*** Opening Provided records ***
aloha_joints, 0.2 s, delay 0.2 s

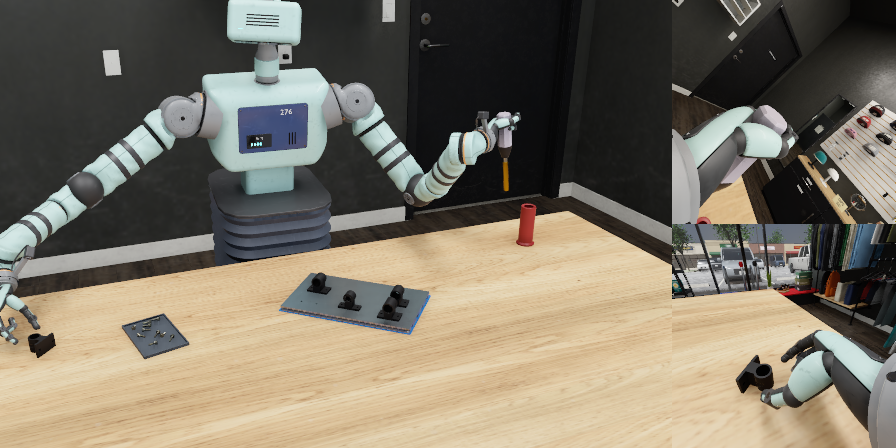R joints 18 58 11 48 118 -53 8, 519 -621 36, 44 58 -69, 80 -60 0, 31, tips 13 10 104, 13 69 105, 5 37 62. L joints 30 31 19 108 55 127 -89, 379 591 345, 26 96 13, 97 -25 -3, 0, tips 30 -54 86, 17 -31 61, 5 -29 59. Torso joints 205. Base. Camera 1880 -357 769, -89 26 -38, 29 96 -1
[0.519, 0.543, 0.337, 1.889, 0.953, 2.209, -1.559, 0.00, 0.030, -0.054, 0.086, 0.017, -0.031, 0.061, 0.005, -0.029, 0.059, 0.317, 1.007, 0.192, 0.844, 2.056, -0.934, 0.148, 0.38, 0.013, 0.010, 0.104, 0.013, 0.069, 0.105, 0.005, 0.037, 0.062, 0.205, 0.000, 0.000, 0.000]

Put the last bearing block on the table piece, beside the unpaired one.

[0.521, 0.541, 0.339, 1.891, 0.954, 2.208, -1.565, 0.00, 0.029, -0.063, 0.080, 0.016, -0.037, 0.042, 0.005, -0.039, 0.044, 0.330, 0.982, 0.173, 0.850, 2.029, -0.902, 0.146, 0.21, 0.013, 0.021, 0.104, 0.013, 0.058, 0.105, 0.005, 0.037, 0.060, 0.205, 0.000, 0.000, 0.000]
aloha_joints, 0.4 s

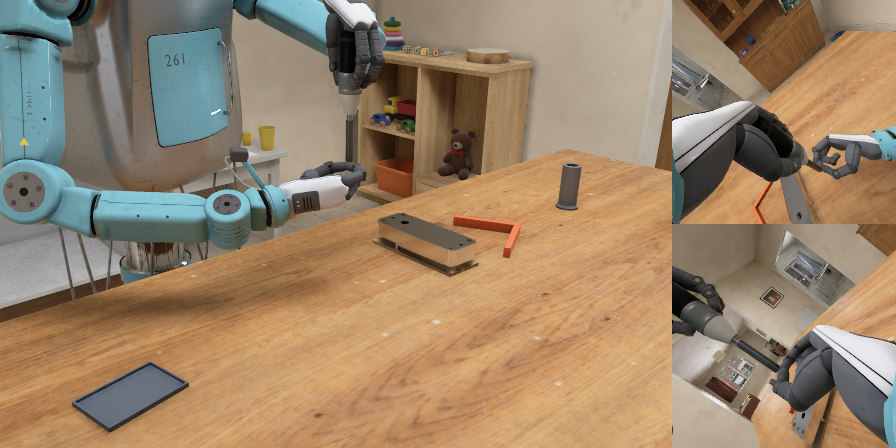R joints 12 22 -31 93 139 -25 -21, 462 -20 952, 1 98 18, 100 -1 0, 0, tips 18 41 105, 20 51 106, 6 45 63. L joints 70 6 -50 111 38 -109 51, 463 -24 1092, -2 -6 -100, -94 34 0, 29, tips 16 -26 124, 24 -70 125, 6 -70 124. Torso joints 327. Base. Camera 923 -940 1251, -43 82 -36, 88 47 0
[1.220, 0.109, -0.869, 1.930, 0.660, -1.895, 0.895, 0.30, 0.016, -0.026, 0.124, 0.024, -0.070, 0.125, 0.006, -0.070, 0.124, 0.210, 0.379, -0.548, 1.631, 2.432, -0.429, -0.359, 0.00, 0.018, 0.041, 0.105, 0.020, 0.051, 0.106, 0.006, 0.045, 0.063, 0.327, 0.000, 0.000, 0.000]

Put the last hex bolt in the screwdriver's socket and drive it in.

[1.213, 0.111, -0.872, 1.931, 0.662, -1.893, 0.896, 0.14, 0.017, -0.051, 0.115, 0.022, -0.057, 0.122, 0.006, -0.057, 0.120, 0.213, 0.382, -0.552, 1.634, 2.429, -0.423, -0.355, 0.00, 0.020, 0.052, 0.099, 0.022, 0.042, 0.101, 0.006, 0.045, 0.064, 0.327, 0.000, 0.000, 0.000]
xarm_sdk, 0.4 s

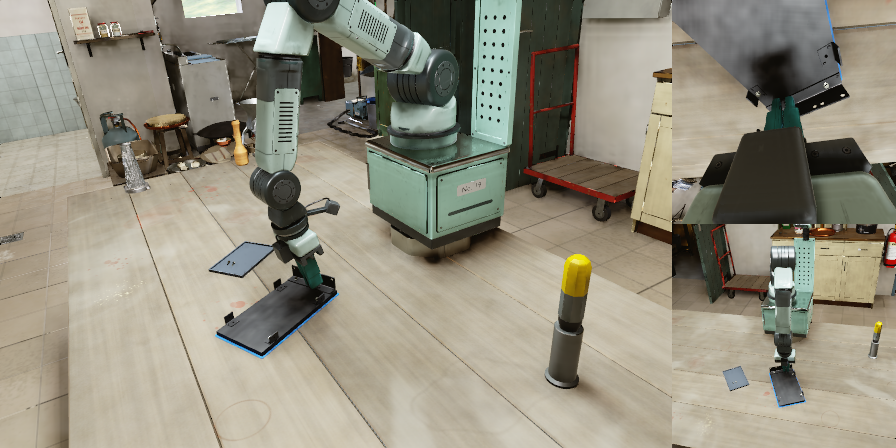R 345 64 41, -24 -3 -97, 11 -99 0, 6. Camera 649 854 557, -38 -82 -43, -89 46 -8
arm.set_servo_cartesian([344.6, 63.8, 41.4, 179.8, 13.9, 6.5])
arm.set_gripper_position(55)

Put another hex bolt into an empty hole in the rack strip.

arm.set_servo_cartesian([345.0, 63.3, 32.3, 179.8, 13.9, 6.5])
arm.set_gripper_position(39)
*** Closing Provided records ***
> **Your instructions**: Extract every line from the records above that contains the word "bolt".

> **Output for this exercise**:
Put the last hex bolt in the screwdriver's socket and drive it in.
Put another hex bolt into an empty hole in the rack strip.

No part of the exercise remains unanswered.